Thjis leans over and kisses my cheek, "how old were you?"

"Umm... eleven, maybe?"

"You won a lot of contests, didn't you?" Inuit interjects. He sounds proud of me, but it makes me cringe on the inside.

Yes, I always won a lot of contests. Archery and swimming were my best sports. I'm a pretty fast runner, too. I can paint pretty well and weave baskets, even though my sewing is atrocious. MayDay is our biggest celebration of the year, other than Winter Solstice, and the pack always has competitions that run the gamut from log-throwing and wrestling, to races in both forms, to baking and sewing contests.

"I never won the baking contest?" I say, a weak joke to ease the sorrow that suddenly sprang up in me.

"You never entered the baking contest, sweetheart," Ezra grins, plopping a warm, chocolate muffin in front of me.

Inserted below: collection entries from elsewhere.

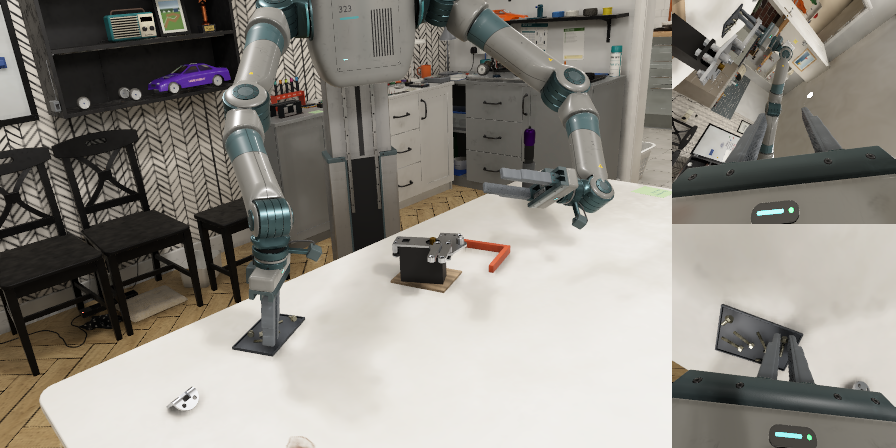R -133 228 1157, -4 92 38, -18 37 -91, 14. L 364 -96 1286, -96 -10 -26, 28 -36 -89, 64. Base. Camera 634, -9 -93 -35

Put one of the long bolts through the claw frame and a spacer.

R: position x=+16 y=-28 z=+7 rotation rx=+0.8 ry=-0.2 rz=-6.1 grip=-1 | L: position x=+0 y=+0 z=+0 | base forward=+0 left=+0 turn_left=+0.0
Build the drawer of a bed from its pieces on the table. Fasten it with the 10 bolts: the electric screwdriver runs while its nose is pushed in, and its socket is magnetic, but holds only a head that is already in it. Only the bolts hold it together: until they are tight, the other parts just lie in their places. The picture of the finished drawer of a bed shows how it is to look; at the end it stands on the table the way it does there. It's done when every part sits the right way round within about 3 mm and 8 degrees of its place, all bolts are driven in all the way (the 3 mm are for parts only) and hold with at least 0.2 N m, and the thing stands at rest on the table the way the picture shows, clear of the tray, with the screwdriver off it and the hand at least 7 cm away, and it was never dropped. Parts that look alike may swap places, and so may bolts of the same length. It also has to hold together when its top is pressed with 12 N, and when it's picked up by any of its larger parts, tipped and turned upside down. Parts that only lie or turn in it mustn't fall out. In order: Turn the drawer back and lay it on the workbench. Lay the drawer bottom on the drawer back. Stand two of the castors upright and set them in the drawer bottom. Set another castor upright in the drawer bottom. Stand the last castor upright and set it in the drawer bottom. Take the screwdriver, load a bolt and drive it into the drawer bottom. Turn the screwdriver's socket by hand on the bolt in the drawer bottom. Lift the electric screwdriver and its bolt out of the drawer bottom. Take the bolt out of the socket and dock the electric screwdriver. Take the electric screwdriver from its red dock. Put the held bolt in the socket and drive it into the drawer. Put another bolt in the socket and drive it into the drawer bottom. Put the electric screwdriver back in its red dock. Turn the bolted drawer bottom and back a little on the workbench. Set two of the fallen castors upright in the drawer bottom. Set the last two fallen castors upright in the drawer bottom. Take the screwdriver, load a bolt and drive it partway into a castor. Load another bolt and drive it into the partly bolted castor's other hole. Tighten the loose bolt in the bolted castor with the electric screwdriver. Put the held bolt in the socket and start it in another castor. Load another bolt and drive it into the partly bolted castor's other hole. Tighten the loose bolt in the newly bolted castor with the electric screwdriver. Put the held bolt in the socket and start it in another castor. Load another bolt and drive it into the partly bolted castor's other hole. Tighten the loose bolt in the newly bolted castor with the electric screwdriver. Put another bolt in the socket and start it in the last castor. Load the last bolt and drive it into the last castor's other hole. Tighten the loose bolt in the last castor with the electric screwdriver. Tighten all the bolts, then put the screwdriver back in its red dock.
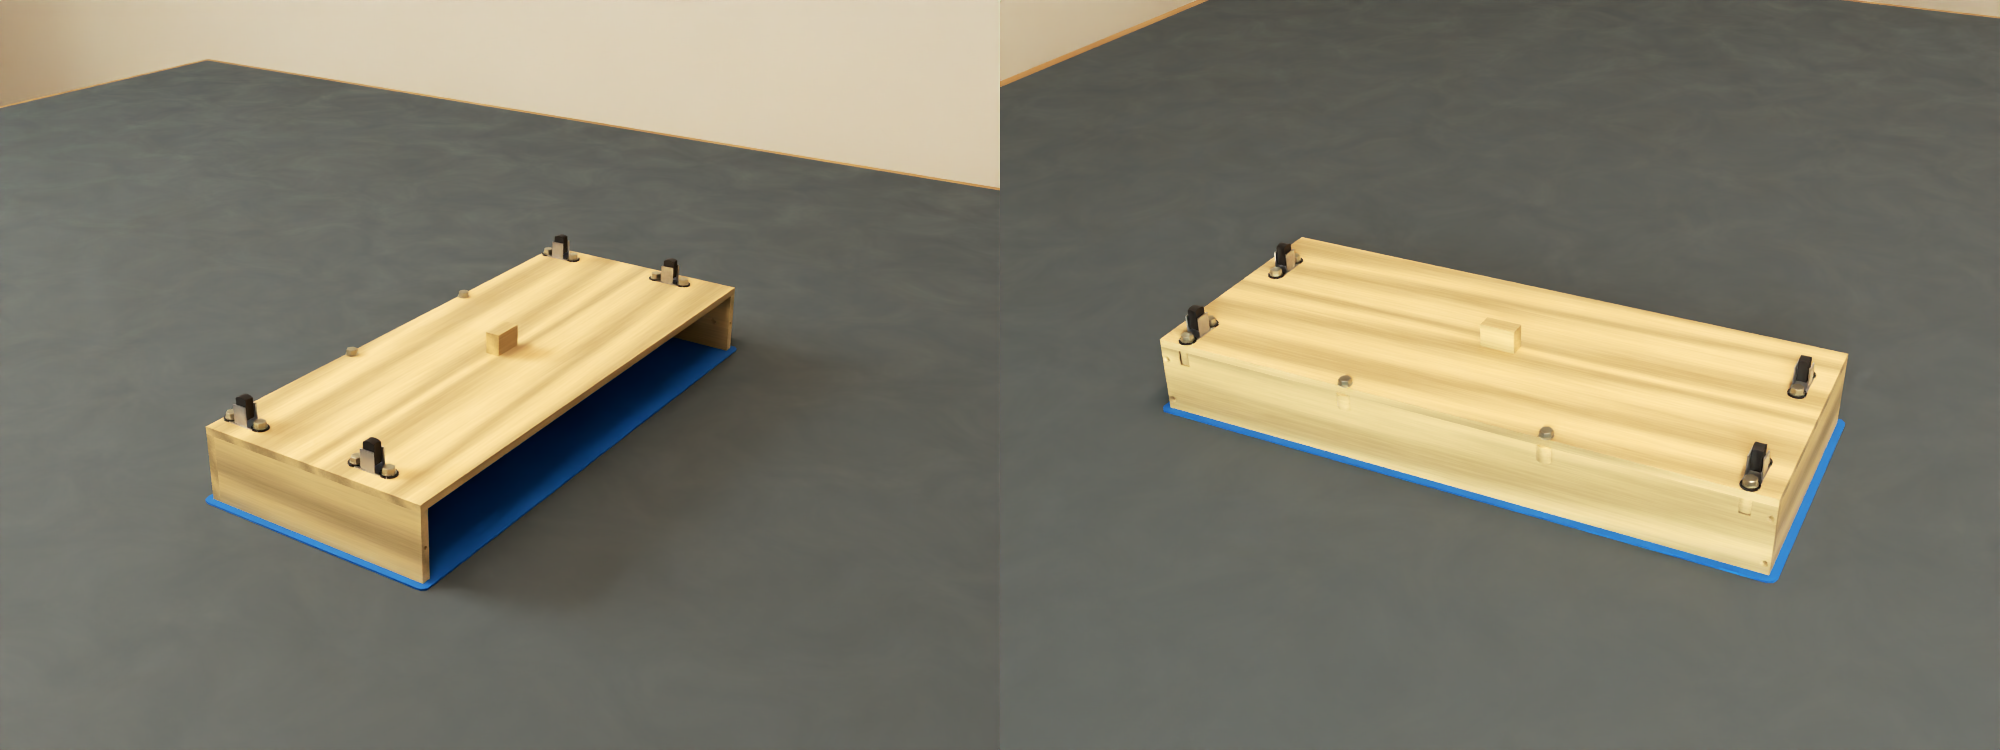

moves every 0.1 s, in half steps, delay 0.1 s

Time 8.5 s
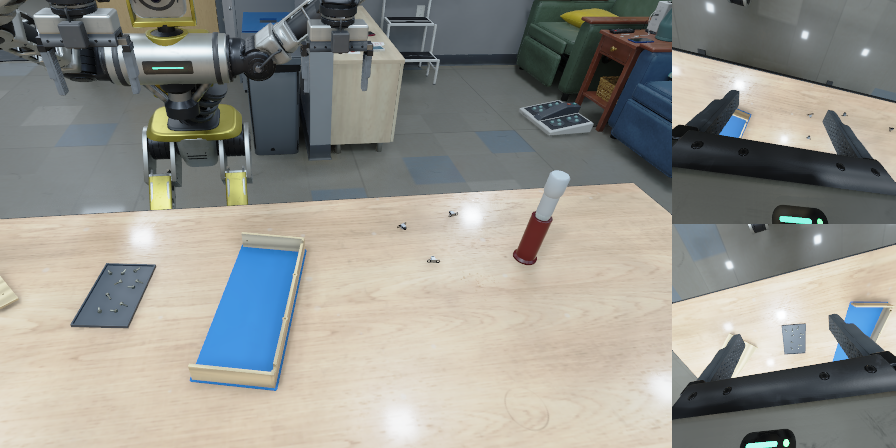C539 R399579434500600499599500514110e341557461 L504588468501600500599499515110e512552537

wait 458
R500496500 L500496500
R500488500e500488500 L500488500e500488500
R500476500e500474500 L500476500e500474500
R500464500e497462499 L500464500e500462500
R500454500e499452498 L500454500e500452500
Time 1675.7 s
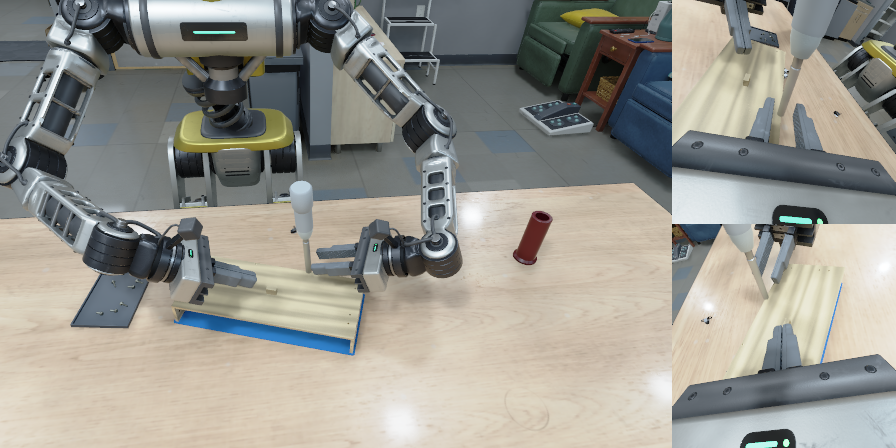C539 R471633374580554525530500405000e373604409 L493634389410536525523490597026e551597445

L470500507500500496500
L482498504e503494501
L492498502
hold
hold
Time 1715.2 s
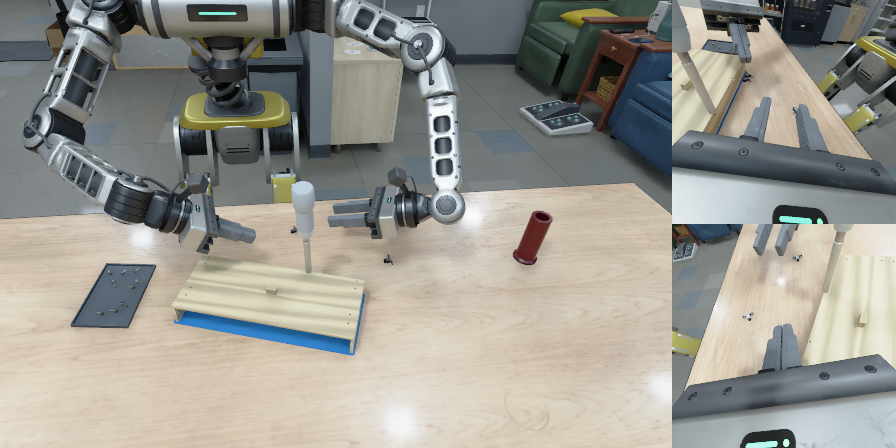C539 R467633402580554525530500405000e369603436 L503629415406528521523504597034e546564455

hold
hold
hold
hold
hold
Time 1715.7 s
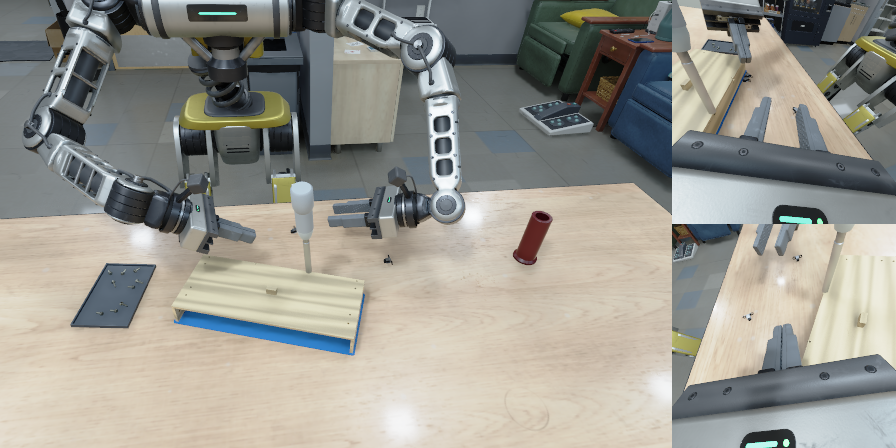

I stick my tongue out at him. Jerk always enters and usually wins something. "Can't win if you don't enter," I smirk. "I entered the science fair at school once," I tell Inuit. "I came in last," I laugh.

"Who won?" Sarj asked.

"Savannah Clemson," I say, smiling at the memory of my friend. "She left to go to college. She got a scholarship and everything." Not too many wolves from our pack go to college. Savannah was the only one from our year.

"She must be smart," Inuit chimes in.

"She is. It was obvious that she would win those science competitions all the time," I reply.

A thought niggles my mind. It flits away before coming back. During my sophomore year, I skipped the science fair because I was just beginning to climb back up out of the hole of depression from the rejection. In our junior year, I competed against Savannah when she won, hands down, but she lost the contest our sophomore year. It's a vague memory, but I remember Savannah being devastated that she lost to a senior female. I could barely comfort her because that female was Cloe. Cloe went on to compete at the regional fair and completely bombed. The next year, Savannah won regionals with the same project she did her sophomore year.

I take a big gulp of coffee to wash down the bitterness. Cloe won that contest because she was fucking my mate. Because everyone thought that she was going to be the next luna.

I take another swallow. She is going to be the next luna, I remind myself. How will I live here, even in Genom, when she and Daan are the leaders of our pack, and I'm so hated?

"Lyri?" Sarj's voice snaps me out of my self-pity.

"Hmm, Sarj?"

"I help you grow things. It's OK," he pats my hand. All of the males smile. Ezra laughs out loud.

"Keep her out of my kitchen, right?" he says conspiratorially to Sarj, winking at him.

"I will," he whispers back, blinking both eyes as he tries to wink back at Ezra.